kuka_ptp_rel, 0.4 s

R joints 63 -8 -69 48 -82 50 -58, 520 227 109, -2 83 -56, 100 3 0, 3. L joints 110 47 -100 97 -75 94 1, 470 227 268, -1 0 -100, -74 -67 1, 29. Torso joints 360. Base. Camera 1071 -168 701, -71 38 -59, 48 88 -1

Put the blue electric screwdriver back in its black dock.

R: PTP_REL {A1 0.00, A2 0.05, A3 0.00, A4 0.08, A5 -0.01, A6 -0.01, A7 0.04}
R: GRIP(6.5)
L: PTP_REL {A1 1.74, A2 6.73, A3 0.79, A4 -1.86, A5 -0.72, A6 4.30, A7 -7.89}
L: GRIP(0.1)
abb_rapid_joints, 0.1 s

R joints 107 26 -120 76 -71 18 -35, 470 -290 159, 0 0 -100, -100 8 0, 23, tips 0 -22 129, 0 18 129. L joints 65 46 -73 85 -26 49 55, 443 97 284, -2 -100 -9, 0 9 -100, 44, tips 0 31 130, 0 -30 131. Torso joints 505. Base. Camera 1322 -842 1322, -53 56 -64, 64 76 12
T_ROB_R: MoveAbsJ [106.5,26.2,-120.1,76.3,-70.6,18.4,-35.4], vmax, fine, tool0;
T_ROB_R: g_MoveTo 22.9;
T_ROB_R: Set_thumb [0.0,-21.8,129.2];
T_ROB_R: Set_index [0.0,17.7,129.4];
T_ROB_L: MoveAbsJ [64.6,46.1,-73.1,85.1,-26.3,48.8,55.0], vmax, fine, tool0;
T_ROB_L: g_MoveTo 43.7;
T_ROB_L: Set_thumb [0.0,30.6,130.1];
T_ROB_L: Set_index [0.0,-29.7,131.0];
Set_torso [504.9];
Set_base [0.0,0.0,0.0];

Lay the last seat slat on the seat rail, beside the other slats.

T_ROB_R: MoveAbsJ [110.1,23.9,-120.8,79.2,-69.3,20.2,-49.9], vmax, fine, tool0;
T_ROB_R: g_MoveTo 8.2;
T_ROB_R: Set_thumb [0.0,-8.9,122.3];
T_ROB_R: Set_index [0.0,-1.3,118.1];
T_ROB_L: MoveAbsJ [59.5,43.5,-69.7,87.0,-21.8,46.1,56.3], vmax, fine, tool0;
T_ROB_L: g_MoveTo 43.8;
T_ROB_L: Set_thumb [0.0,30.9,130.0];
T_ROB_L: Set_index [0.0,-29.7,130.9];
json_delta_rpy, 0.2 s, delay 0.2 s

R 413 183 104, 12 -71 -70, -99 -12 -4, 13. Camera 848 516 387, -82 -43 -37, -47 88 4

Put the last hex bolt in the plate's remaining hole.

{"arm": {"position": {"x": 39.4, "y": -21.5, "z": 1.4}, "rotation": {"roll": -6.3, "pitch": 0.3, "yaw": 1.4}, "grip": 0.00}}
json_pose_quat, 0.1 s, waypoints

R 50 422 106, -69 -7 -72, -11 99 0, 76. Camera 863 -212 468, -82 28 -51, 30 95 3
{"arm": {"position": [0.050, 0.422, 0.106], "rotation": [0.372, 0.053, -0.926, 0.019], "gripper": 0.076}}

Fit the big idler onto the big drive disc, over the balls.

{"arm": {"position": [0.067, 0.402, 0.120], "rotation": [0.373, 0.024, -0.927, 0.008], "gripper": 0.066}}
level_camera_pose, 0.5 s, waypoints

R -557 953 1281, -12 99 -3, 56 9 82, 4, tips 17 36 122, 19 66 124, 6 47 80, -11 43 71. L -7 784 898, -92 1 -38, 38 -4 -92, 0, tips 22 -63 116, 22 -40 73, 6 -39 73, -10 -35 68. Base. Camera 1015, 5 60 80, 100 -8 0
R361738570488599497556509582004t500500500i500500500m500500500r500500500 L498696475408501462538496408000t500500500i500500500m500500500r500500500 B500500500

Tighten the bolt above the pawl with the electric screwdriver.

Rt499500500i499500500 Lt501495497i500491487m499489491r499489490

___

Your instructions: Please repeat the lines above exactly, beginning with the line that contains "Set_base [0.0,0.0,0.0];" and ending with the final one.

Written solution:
Set_base [0.0,0.0,0.0];

Lay the last seat slat on the seat rail, beside the other slats.

T_ROB_R: MoveAbsJ [110.1,23.9,-120.8,79.2,-69.3,20.2,-49.9], vmax, fine, tool0;
T_ROB_R: g_MoveTo 8.2;
T_ROB_R: Set_thumb [0.0,-8.9,122.3];
T_ROB_R: Set_index [0.0,-1.3,118.1];
T_ROB_L: MoveAbsJ [59.5,43.5,-69.7,87.0,-21.8,46.1,56.3], vmax, fine, tool0;
T_ROB_L: g_MoveTo 43.8;
T_ROB_L: Set_thumb [0.0,30.9,130.0];
T_ROB_L: Set_index [0.0,-29.7,130.9];
json_delta_rpy, 0.2 s, delay 0.2 s

R 413 183 104, 12 -71 -70, -99 -12 -4, 13. Camera 848 516 387, -82 -43 -37, -47 88 4

Put the last hex bolt in the plate's remaining hole.

{"arm": {"position": {"x": 39.4, "y": -21.5, "z": 1.4}, "rotation": {"roll": -6.3, "pitch": 0.3, "yaw": 1.4}, "grip": 0.00}}
json_pose_quat, 0.1 s, waypoints

R 50 422 106, -69 -7 -72, -11 99 0, 76. Camera 863 -212 468, -82 28 -51, 30 95 3
{"arm": {"position": [0.050, 0.422, 0.106], "rotation": [0.372, 0.053, -0.926, 0.019], "gripper": 0.076}}

Fit the big idler onto the big drive disc, over the balls.

{"arm": {"position": [0.067, 0.402, 0.120], "rotation": [0.373, 0.024, -0.927, 0.008], "gripper": 0.066}}
level_camera_pose, 0.5 s, waypoints

R -557 953 1281, -12 99 -3, 56 9 82, 4, tips 17 36 122, 19 66 124, 6 47 80, -11 43 71. L -7 784 898, -92 1 -38, 38 -4 -92, 0, tips 22 -63 116, 22 -40 73, 6 -39 73, -10 -35 68. Base. Camera 1015, 5 60 80, 100 -8 0
R361738570488599497556509582004t500500500i500500500m500500500r500500500 L498696475408501462538496408000t500500500i500500500m500500500r500500500 B500500500

Tighten the bolt above the pawl with the electric screwdriver.

Rt499500500i499500500 Lt501495497i500491487m499489491r499489490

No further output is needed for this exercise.